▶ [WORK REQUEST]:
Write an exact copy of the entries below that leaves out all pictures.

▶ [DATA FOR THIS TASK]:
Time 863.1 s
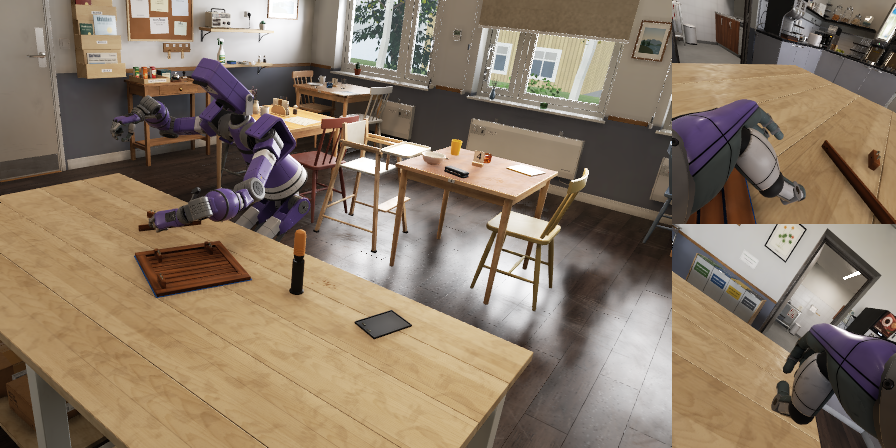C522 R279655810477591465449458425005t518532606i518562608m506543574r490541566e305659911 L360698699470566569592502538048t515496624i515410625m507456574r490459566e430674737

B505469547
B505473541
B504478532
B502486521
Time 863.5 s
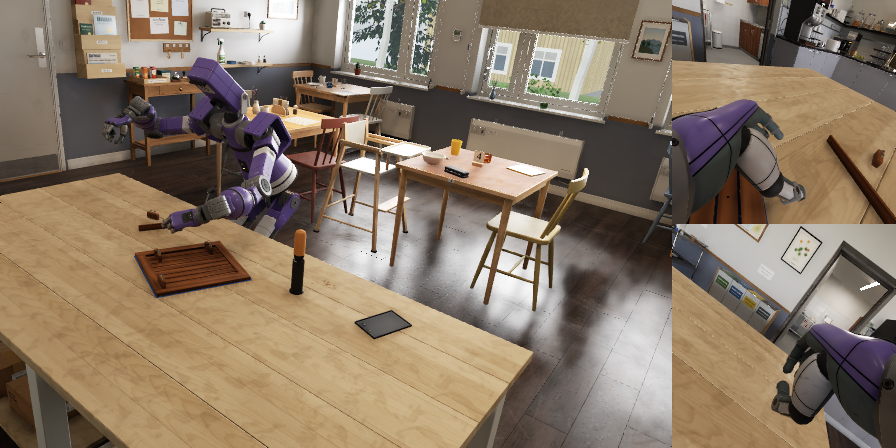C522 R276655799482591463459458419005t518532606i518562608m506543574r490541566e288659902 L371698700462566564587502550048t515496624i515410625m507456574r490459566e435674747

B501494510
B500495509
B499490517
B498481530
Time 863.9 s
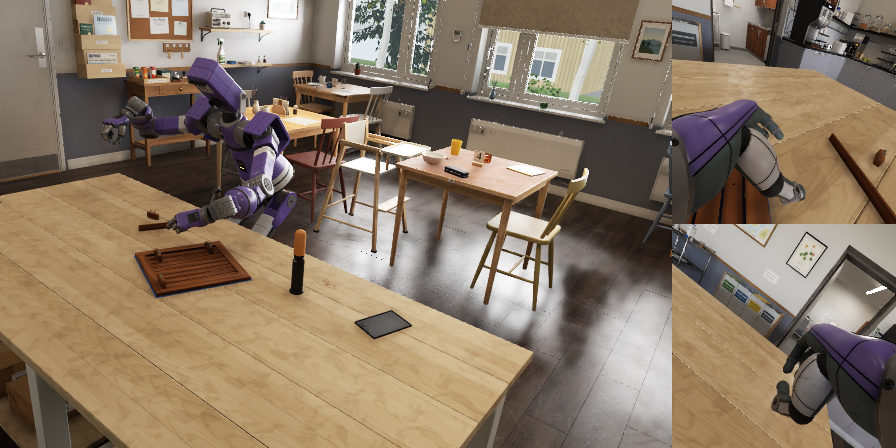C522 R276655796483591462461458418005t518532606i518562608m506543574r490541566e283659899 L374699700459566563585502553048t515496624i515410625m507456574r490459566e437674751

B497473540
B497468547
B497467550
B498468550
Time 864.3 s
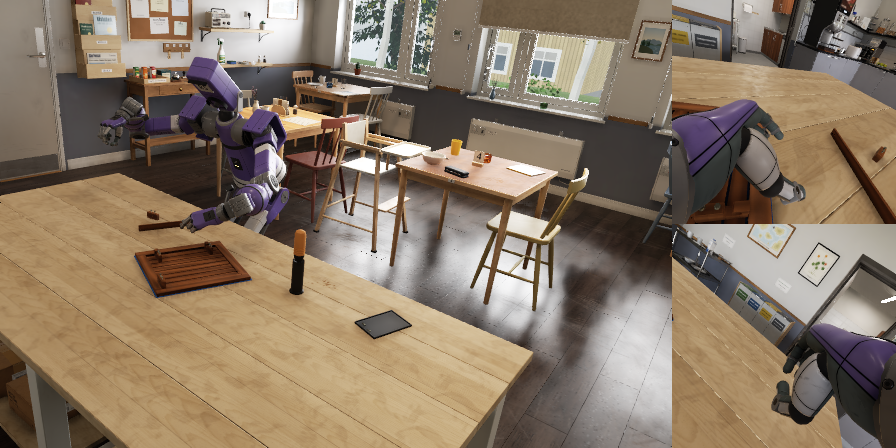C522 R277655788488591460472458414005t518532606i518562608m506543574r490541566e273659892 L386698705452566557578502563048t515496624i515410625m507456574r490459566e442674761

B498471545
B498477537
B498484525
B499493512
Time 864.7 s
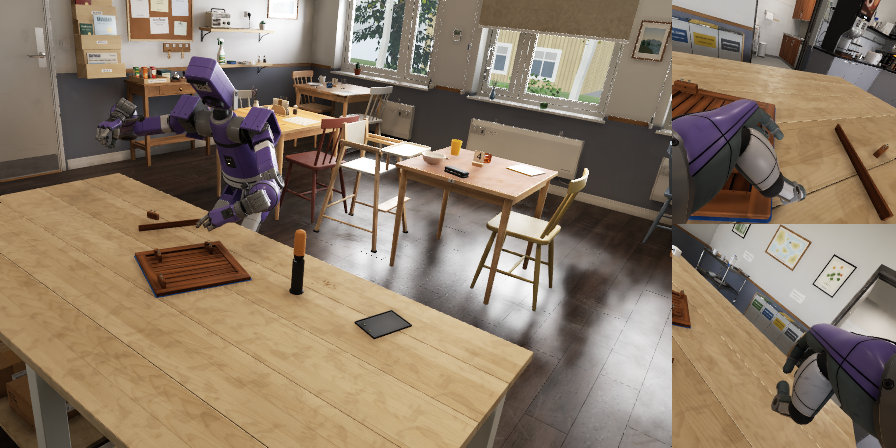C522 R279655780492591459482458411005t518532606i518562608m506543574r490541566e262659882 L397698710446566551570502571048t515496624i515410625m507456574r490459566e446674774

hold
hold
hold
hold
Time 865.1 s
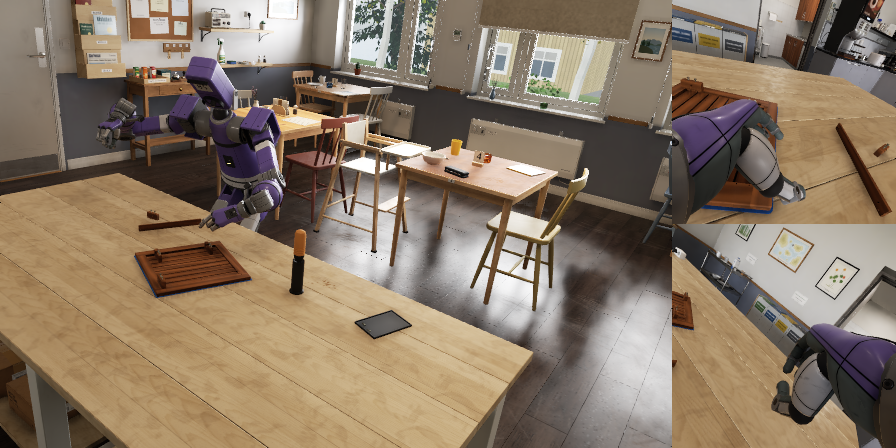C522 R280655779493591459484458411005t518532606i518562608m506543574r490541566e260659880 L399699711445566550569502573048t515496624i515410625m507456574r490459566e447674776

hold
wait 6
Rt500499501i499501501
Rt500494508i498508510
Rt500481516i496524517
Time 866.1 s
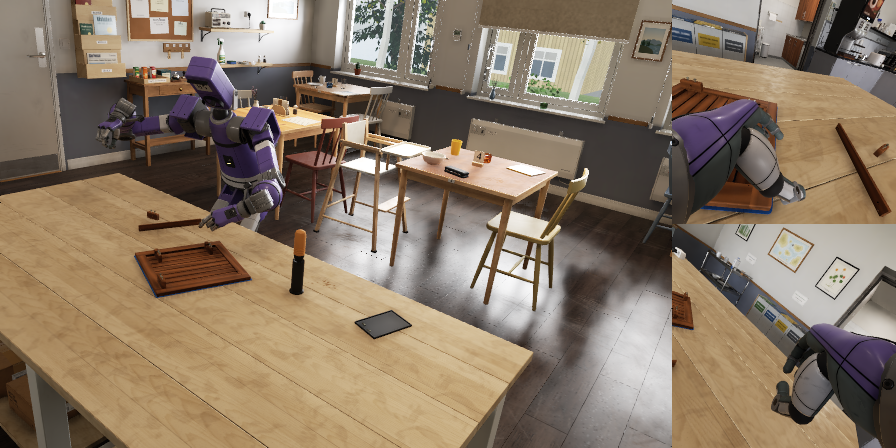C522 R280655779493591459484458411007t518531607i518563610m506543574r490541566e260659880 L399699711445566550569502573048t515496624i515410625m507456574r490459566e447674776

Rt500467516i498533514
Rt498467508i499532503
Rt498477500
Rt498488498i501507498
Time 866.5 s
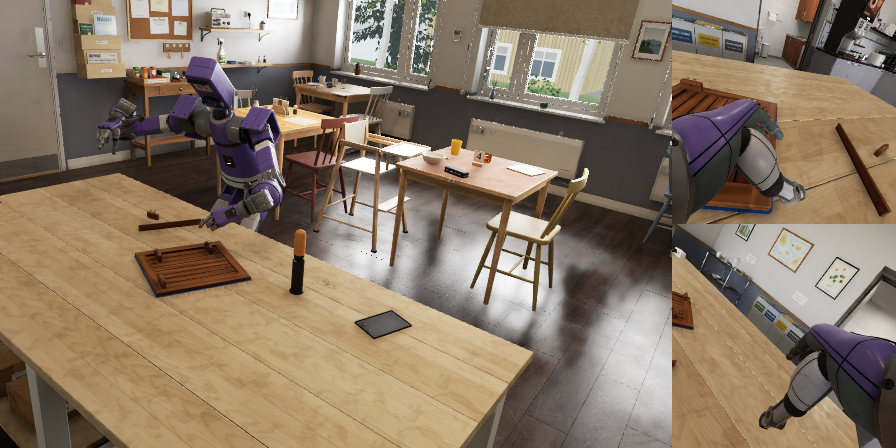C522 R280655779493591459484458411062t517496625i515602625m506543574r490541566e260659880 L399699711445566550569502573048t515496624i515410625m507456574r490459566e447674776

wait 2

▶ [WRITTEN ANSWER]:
Time 863.1 s
C522 R279655810477591465449458425005t518532606i518562608m506543574r490541566e305659911 L360698699470566569592502538048t515496624i515410625m507456574r490459566e430674737

B505469547
B505473541
B504478532
B502486521
Time 863.5 s
C522 R276655799482591463459458419005t518532606i518562608m506543574r490541566e288659902 L371698700462566564587502550048t515496624i515410625m507456574r490459566e435674747

B501494510
B500495509
B499490517
B498481530
Time 863.9 s
C522 R276655796483591462461458418005t518532606i518562608m506543574r490541566e283659899 L374699700459566563585502553048t515496624i515410625m507456574r490459566e437674751

B497473540
B497468547
B497467550
B498468550
Time 864.3 s
C522 R277655788488591460472458414005t518532606i518562608m506543574r490541566e273659892 L386698705452566557578502563048t515496624i515410625m507456574r490459566e442674761

B498471545
B498477537
B498484525
B499493512
Time 864.7 s
C522 R279655780492591459482458411005t518532606i518562608m506543574r490541566e262659882 L397698710446566551570502571048t515496624i515410625m507456574r490459566e446674774

hold
hold
hold
hold
Time 865.1 s
C522 R280655779493591459484458411005t518532606i518562608m506543574r490541566e260659880 L399699711445566550569502573048t515496624i515410625m507456574r490459566e447674776

hold
wait 6
Rt500499501i499501501
Rt500494508i498508510
Rt500481516i496524517
Time 866.1 s
C522 R280655779493591459484458411007t518531607i518563610m506543574r490541566e260659880 L399699711445566550569502573048t515496624i515410625m507456574r490459566e447674776

Rt500467516i498533514
Rt498467508i499532503
Rt498477500
Rt498488498i501507498
Time 866.5 s
C522 R280655779493591459484458411062t517496625i515602625m506543574r490541566e260659880 L399699711445566550569502573048t515496624i515410625m507456574r490459566e447674776

wait 2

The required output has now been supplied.